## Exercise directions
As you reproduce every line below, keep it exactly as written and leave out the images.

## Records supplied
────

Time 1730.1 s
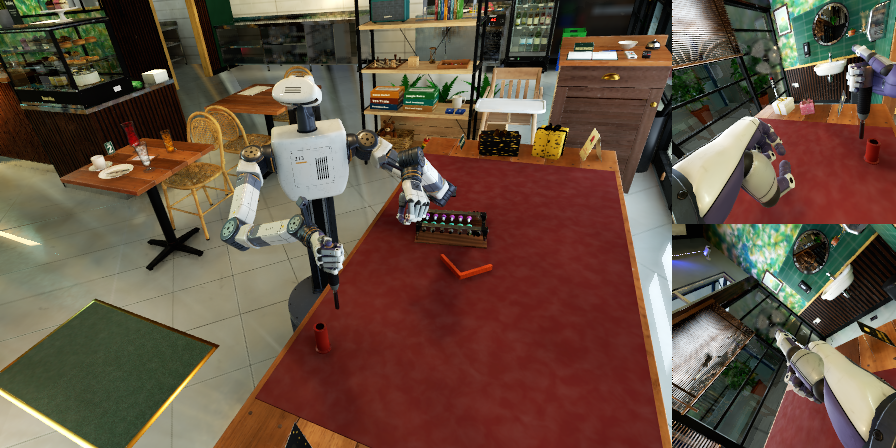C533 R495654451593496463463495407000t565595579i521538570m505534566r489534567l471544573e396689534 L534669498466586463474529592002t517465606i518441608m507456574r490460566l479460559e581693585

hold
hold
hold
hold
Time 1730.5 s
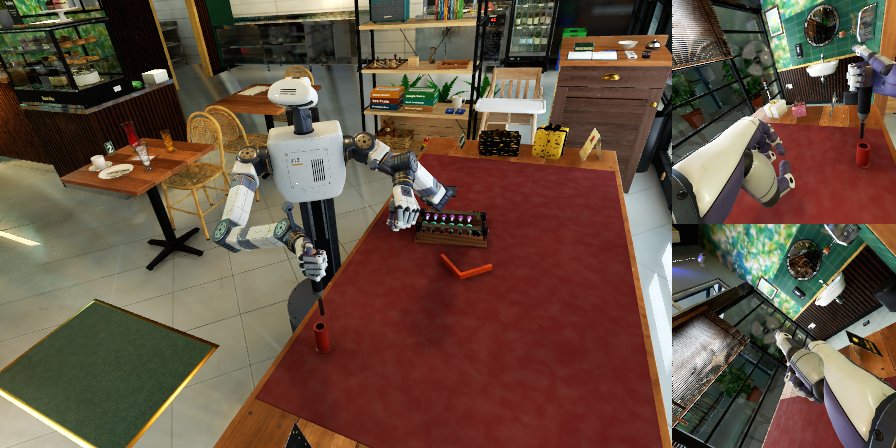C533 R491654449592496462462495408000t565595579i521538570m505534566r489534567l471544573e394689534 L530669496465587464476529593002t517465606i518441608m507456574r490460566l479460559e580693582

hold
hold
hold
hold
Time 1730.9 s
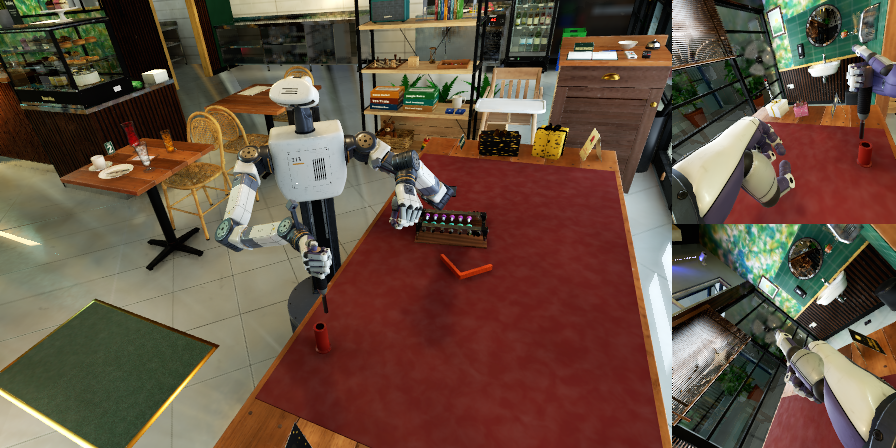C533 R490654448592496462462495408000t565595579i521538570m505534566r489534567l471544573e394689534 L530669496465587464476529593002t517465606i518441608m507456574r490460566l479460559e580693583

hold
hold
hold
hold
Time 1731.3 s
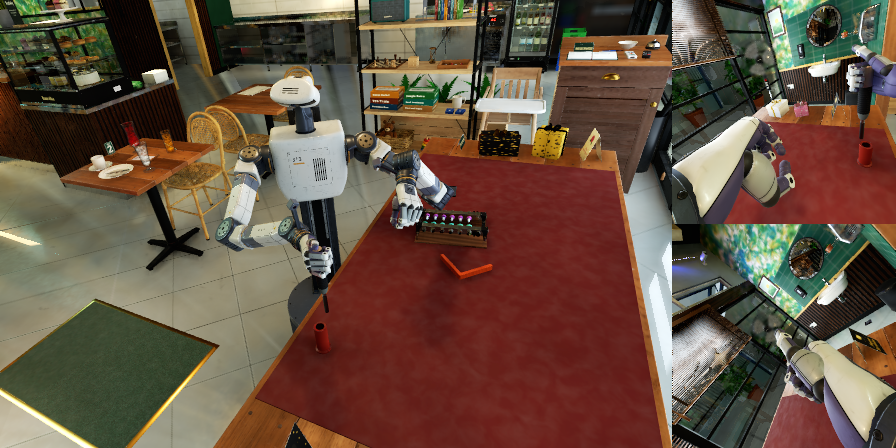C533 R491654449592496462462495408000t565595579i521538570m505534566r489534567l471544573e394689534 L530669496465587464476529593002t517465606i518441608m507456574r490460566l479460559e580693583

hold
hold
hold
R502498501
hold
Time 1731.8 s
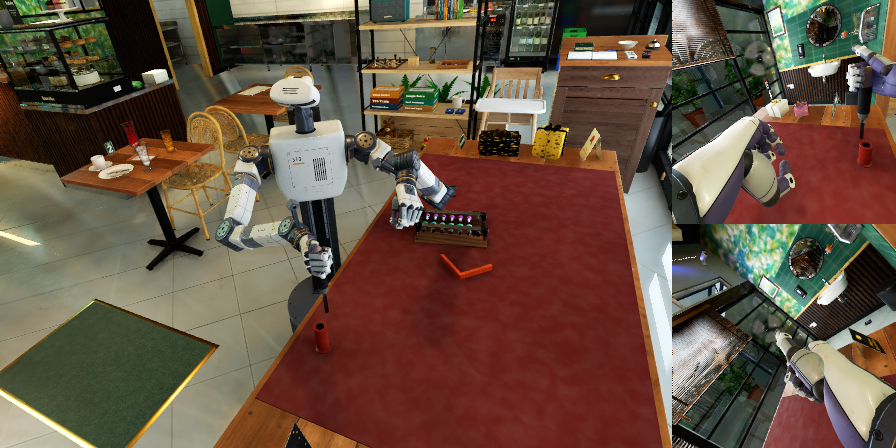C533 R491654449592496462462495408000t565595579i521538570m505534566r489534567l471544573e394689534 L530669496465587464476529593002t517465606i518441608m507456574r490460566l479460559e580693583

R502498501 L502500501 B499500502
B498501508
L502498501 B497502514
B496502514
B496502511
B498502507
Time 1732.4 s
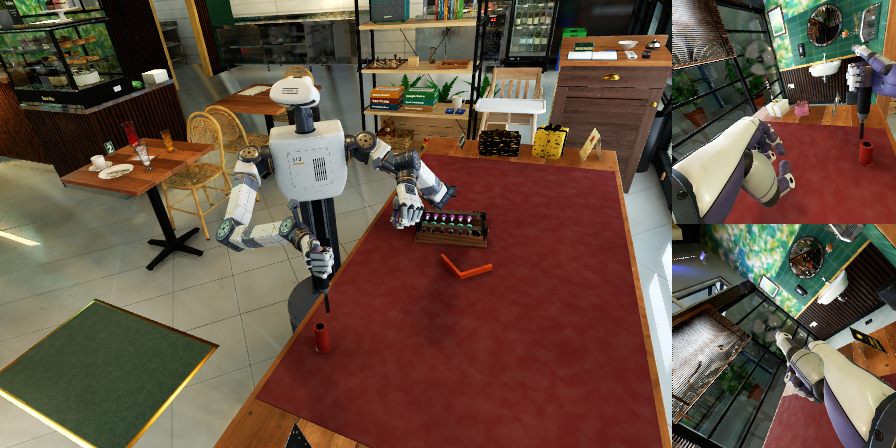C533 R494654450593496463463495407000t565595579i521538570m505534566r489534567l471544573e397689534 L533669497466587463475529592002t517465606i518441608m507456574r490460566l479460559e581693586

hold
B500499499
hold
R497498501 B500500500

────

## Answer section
Time 1730.1 s
C533 R495654451593496463463495407000t565595579i521538570m505534566r489534567l471544573e396689534 L534669498466586463474529592002t517465606i518441608m507456574r490460566l479460559e581693585

hold
hold
hold
hold
Time 1730.5 s
C533 R491654449592496462462495408000t565595579i521538570m505534566r489534567l471544573e394689534 L530669496465587464476529593002t517465606i518441608m507456574r490460566l479460559e580693582

hold
hold
hold
hold
Time 1730.9 s
C533 R490654448592496462462495408000t565595579i521538570m505534566r489534567l471544573e394689534 L530669496465587464476529593002t517465606i518441608m507456574r490460566l479460559e580693583

hold
hold
hold
hold
Time 1731.3 s
C533 R491654449592496462462495408000t565595579i521538570m505534566r489534567l471544573e394689534 L530669496465587464476529593002t517465606i518441608m507456574r490460566l479460559e580693583

hold
hold
hold
R502498501
hold
Time 1731.8 s
C533 R491654449592496462462495408000t565595579i521538570m505534566r489534567l471544573e394689534 L530669496465587464476529593002t517465606i518441608m507456574r490460566l479460559e580693583

R502498501 L502500501 B499500502
B498501508
L502498501 B497502514
B496502514
B496502511
B498502507
Time 1732.4 s
C533 R494654450593496463463495407000t565595579i521538570m505534566r489534567l471544573e397689534 L533669497466587463475529592002t517465606i518441608m507456574r490460566l479460559e581693586

hold
B500499499
hold
R497498501 B500500500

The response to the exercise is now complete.